Когда все недостающие слова были, наконец, переведены, а глава – перепечатана под копирку начисто, я привычным уже жестом отправил копию в растущую стопку моего личного экземпляра дневника конкистадора, а оригинал убрал в кожаную папку. Усталость и сонливость начинали сгущаться, но я был твёрдо намерен заполучить следующую часть книги, прежде чем лягу спать. До конторы я добежал за десять минут.
Уже с порога были слышны чьи-то голоса. Сперва я решил, что сейчас встречу кого-то из своих коллег или заказчиков, но уже через несколько секунд понял, что это просто работает телевизор. Сотрудник бюро сидел, прикованный к экрану, расплывшись в довольной улыбке, которая так исказила его черты, что я даже не сразу его узнал. Вместо обычного кисло-презрительного приветствия он кивнул мне, не отрываясь от телевизора, и прошептал:
– Секундочку… Сейчас уже закончится.
Я положил чёрную папку на стол и оглядел полки, пытаясь отыскать на них её коричневого близнеца. Второй папки нигде не было видно: наверное, она лежала в другой комнате.
– Слышали? Наша во всемирном конкурсе красоты победила! Москвичка! – гордо объявил мне служащий, приглушая звук. – Вот три кита, на которой держится наша великая держава: нефть, оружие и бабы!
Я промолчал, не выказывая ни малейшего интереса. Тут он вспомнил, с кем разговаривает, кашлянул, одёргивая себя, и его лицо снова окаменело.
– Неужели и это уже готово? – служащий приподнял левую бровь; румянец быстро сходил с его щёк, и с той же скоростью живые эмоции уступали место искусственным.
Вместо ответа я пододвинул к нему папку. Заглянув внутрь, он достал и отдал мне конверт с гонораром.

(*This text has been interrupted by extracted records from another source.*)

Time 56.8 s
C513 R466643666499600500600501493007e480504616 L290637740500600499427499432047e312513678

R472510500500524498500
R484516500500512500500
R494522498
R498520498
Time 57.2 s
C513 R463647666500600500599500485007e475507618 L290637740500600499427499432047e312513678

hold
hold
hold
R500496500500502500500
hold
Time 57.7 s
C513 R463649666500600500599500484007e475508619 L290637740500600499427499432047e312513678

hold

– Следующей части нет, сразу предупреждаю, – перехватив в моих глазах невысказанный вопрос, отрезал он.
– А когда будет?
Вид у меня, должно быть, был преглупый и такой разочарованный, что клерк не смог сдержать покровительственной и немного сочувственной ухмылки. Мне было всё равно, что он там про меня думал, лишь бы сказал, что за пятой главой можно зайти уже завтра.

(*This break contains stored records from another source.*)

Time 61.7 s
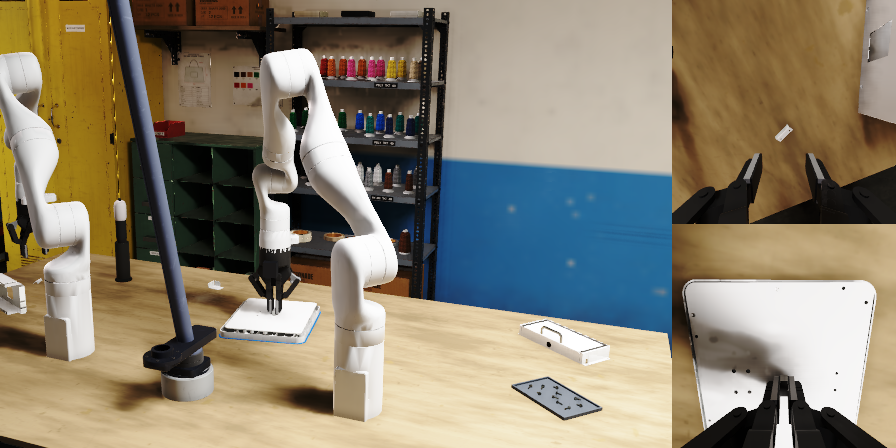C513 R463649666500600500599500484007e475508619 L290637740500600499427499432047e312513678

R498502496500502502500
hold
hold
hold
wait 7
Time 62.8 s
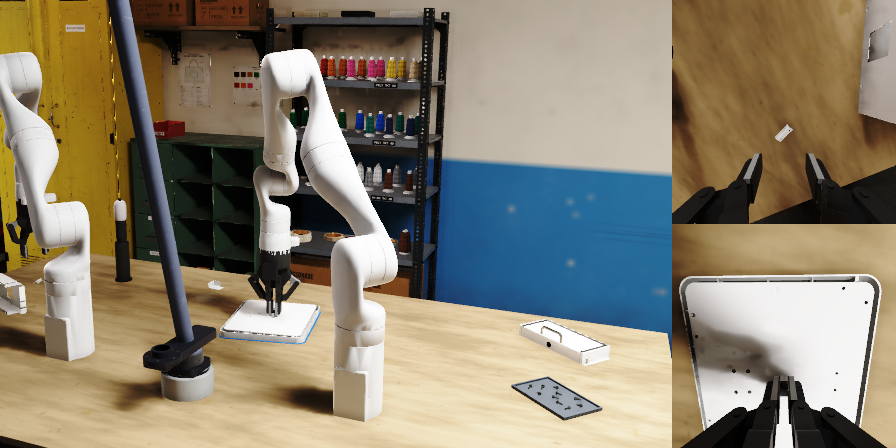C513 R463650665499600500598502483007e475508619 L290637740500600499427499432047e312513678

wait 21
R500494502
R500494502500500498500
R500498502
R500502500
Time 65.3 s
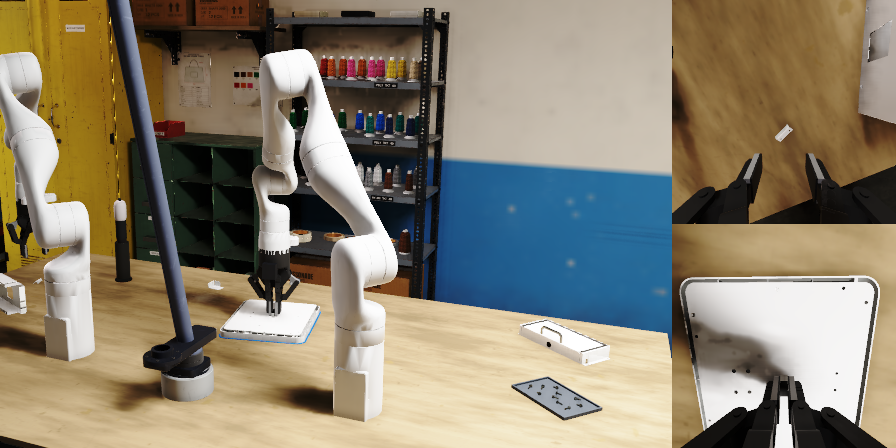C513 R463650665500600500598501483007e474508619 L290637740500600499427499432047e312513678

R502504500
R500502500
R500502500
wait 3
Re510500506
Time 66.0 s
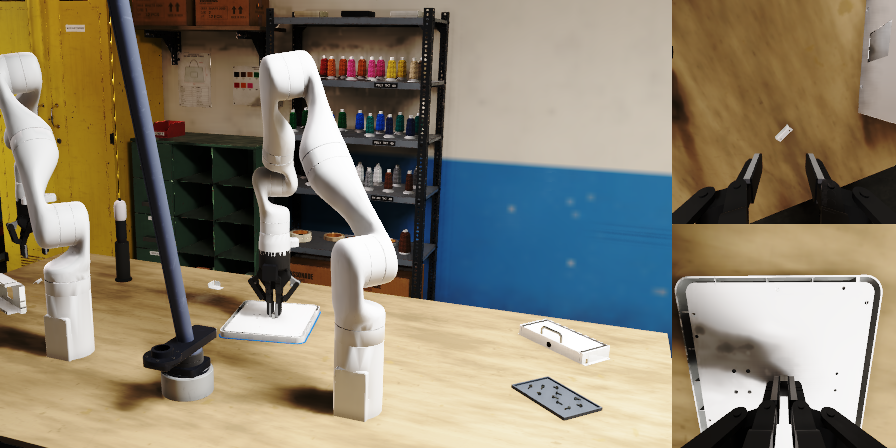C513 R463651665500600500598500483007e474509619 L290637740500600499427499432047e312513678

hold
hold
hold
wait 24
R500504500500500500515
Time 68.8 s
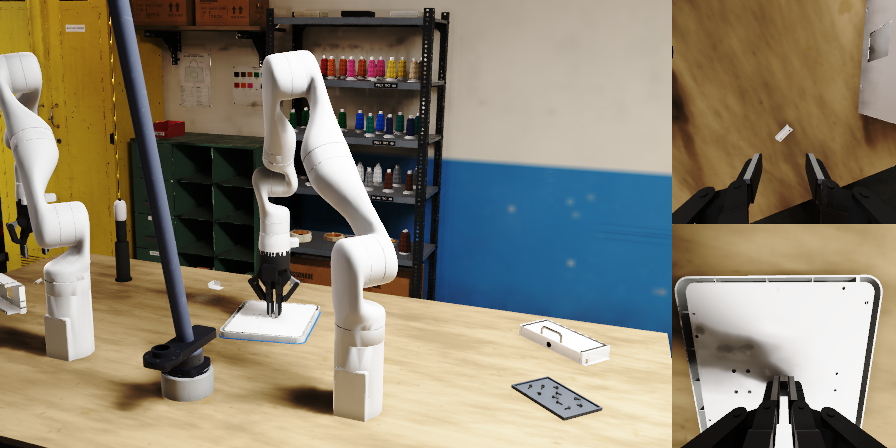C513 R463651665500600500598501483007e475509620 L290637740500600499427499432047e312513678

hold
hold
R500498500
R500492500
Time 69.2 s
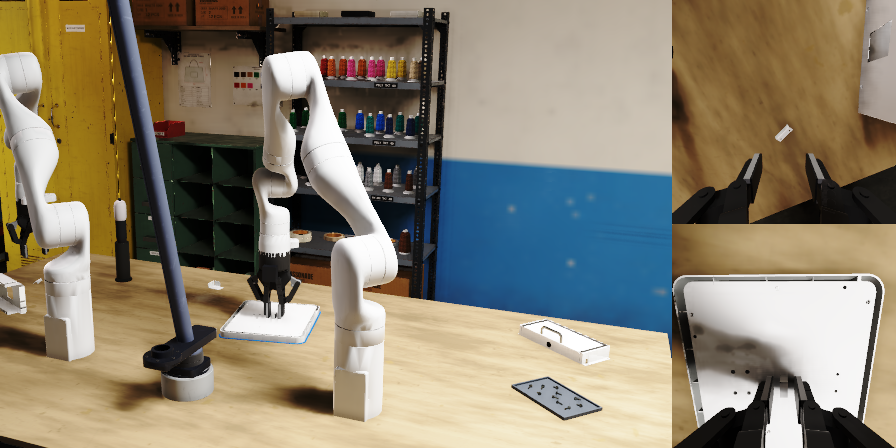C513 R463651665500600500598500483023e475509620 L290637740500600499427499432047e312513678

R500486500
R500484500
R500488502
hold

– Понятия не имею, – нож гильотины сорвался и рухнул вниз. – Клиент за последние дни не показывался. Зайдите в конце недели, или просто напомните мне ваш телефон, я вам наберу.

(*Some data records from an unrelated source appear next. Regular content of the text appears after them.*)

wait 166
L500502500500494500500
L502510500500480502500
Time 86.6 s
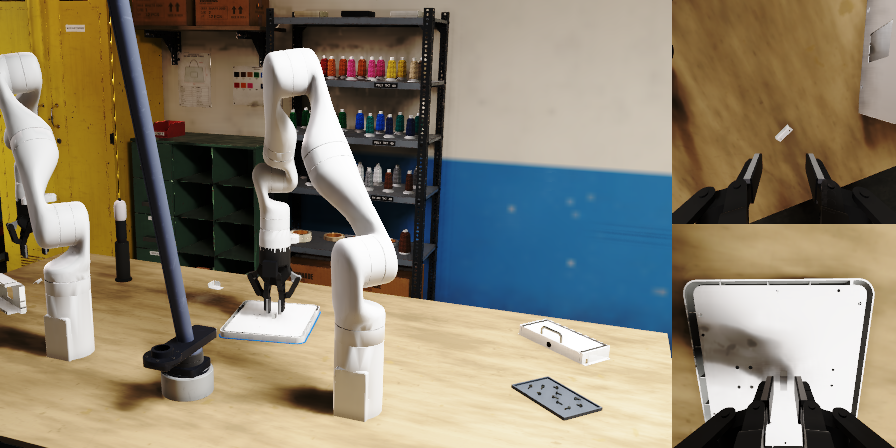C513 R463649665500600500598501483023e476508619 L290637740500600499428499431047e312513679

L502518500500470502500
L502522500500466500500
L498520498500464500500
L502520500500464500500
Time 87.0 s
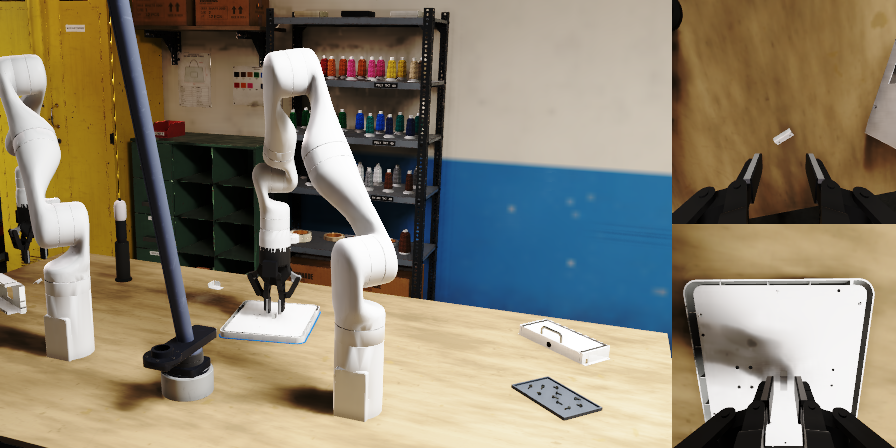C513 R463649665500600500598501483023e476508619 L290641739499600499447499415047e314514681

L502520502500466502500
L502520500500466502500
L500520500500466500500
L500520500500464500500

– Нет, спасибо, не стоит, я сам, я тут часто мимо хожу… – мне думалось, что отныне я буду действительно ходить мимо этой чёртовой конторы по десять раз на дню.
– Ну, как хотите, – он пожал плечами и, дотянувшись до пульта от телевизора, сделал громче.
– До свиданья, – сказал я.
Вот оно. Выйдя наружу, я закрыл глаза и втянул воздух, пахнущий бензиновой гарью и редкими ноябрьскими грозами. Прислушался к тому, что творилось у меня внутри… Как будто смотрел на своё отражение в бочке с дождевой водой, какие, бывает, стоят на дачных участках или у деревенских домов. Мой зыбкий силуэт плавал в ленивой тёмной воде, на поверхности которой почему-то лежал одинокий кленовый лист. Я глядел на себя из бочки устало и равнодушно. Апокалипсис пока не наступил, просто они задерживают главу. Ну и чёрт с ними со всеми. По крайней мере, высплюсь.
Домой я вернулся совершенно обессиленный и опустошённый, но усталость моя была тягучей, как сахарный петушок на палочке, и такой же сладкой-с-лёгким-привкусом-горечи. Забившись под пуховое одеяло, я взял было в руки купленную книгу про майя, но так и не успел её раскрыть. Мысли спутались, перемешались с неверными образами, набросанными воображением, и через несколько секунд воронка сна уже засосала меня с головой.
Этой ночью мне, наконец, снова снилась моя собака, и я помню, что даже во сне был этому очень рад. Оказывается, в моей квартире, на кухне была маленькая дверка, за которой находилась какая-то каморка. В ней собака и жила всё это время, пока я считал её мёртвой. В этом сне она стала скрестись в дверь, просясь наружу, и когда я её выпустил, была так счастлива, что облизала меня всего, особенно стараясь попасть своим мокрым языком мне в нос и уши. Потом, разумеется, пришло время отправляться с ней на прогулку. Определить это можно было по обычным признакам: собака начала заглядывать мне в глаза, подбегать к выходу, а потом, отчаявшись объяснить мне свои желания намёками, принесла в зубах поводок с ошейником.
Ото сна ко сну менялись, в сущности, только обстоятельства, в которых я открывал, что она на самом деле не умерла, а как раз напротив – превосходно себя чувствует, требуя накормить её, выгулять, да ещё и играть с ней во время моциона, бросая палки, которые она потом приносила мне обратно.